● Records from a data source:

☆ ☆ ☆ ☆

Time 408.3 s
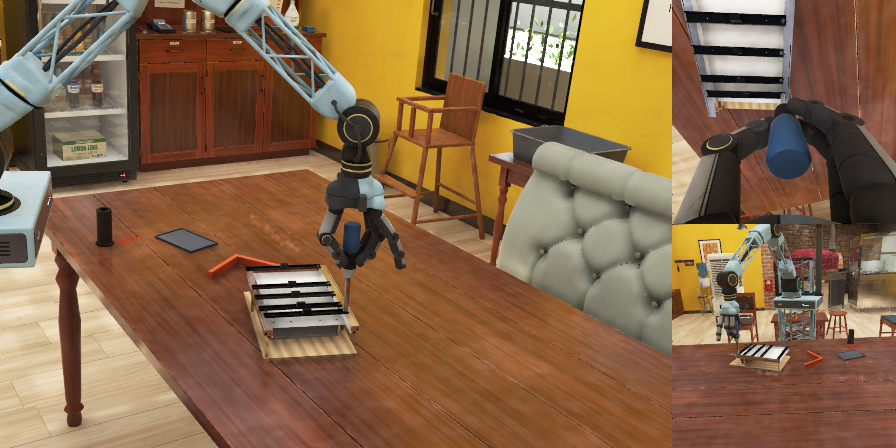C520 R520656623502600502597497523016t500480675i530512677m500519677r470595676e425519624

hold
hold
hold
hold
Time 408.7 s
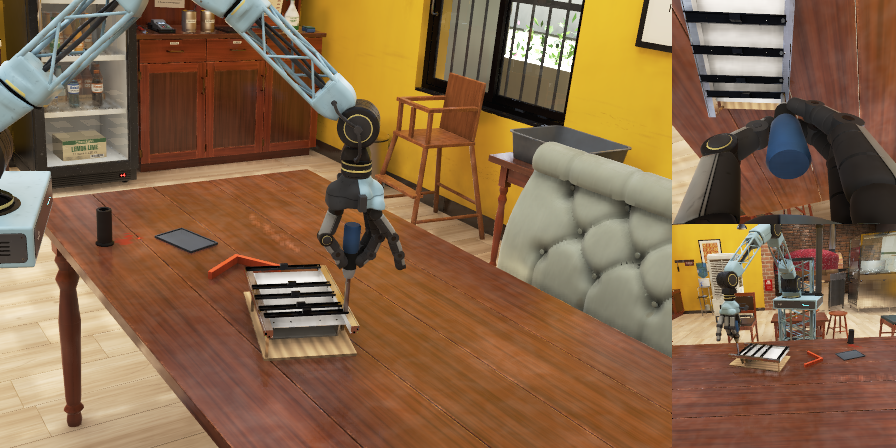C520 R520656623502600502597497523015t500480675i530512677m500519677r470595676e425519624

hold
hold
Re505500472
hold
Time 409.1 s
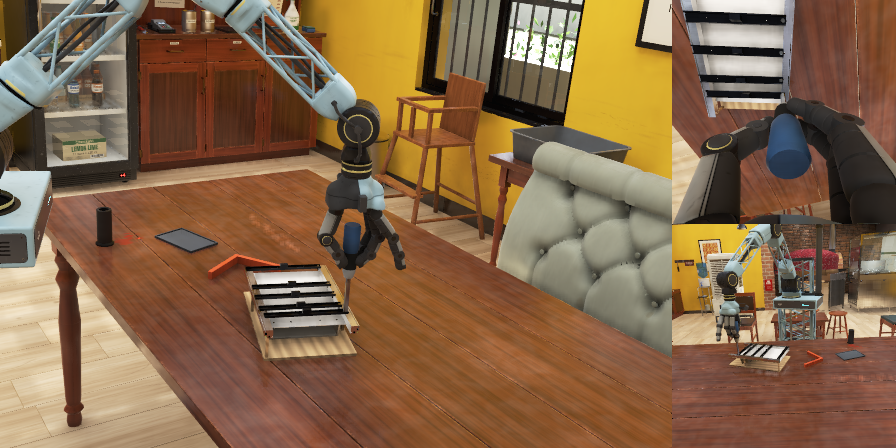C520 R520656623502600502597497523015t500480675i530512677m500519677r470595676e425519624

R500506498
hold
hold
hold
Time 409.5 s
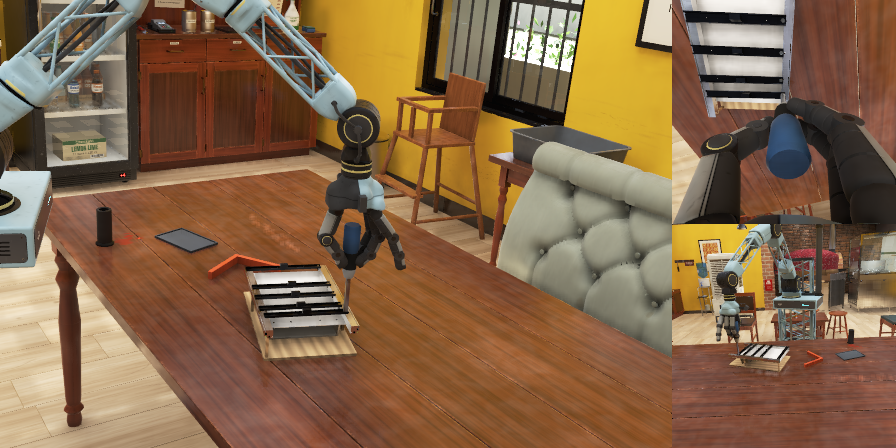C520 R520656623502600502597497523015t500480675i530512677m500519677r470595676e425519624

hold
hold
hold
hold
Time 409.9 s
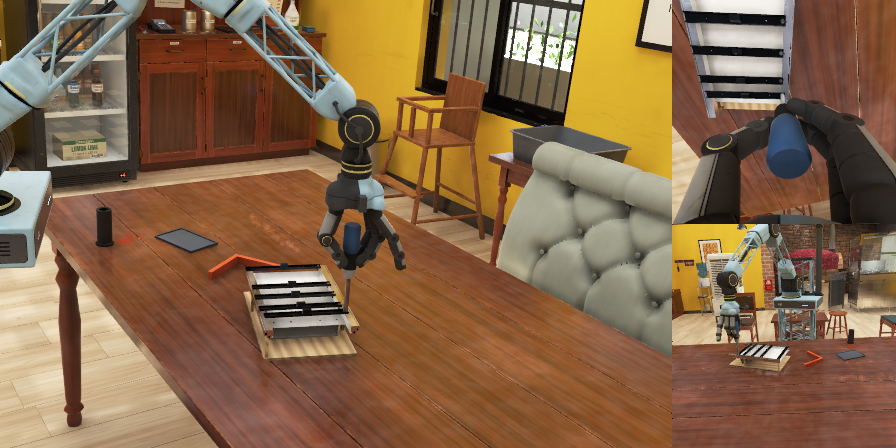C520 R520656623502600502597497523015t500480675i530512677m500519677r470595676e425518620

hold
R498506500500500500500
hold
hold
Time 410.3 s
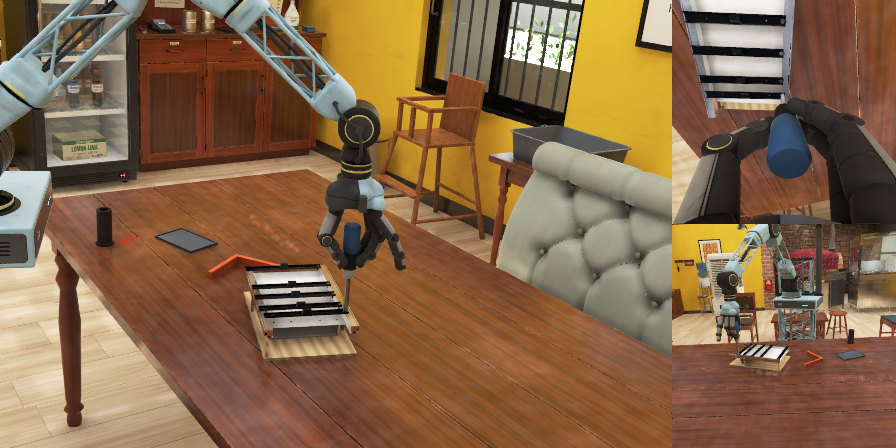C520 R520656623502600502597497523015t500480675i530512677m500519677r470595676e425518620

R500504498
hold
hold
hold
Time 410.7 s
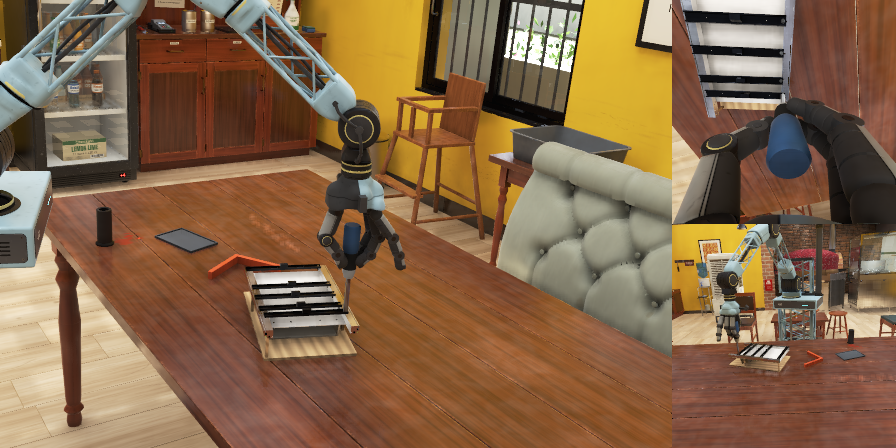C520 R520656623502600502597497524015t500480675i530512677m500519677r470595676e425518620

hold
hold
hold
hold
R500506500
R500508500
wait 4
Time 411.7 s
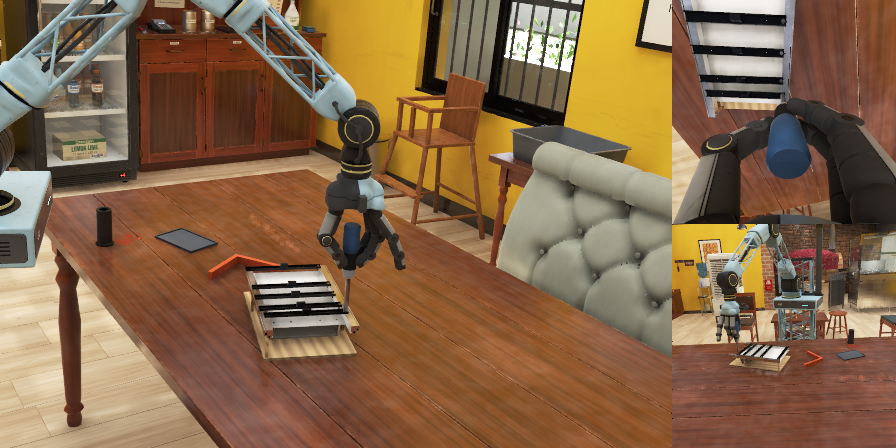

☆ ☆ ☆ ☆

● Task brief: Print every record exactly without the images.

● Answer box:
Time 408.3 s
C520 R520656623502600502597497523016t500480675i530512677m500519677r470595676e425519624

hold
hold
hold
hold
Time 408.7 s
C520 R520656623502600502597497523015t500480675i530512677m500519677r470595676e425519624

hold
hold
Re505500472
hold
Time 409.1 s
C520 R520656623502600502597497523015t500480675i530512677m500519677r470595676e425519624

R500506498
hold
hold
hold
Time 409.5 s
C520 R520656623502600502597497523015t500480675i530512677m500519677r470595676e425519624

hold
hold
hold
hold
Time 409.9 s
C520 R520656623502600502597497523015t500480675i530512677m500519677r470595676e425518620

hold
R498506500500500500500
hold
hold
Time 410.3 s
C520 R520656623502600502597497523015t500480675i530512677m500519677r470595676e425518620

R500504498
hold
hold
hold
Time 410.7 s
C520 R520656623502600502597497524015t500480675i530512677m500519677r470595676e425518620

hold
hold
hold
hold
R500506500
R500508500
wait 4
Time 411.7 s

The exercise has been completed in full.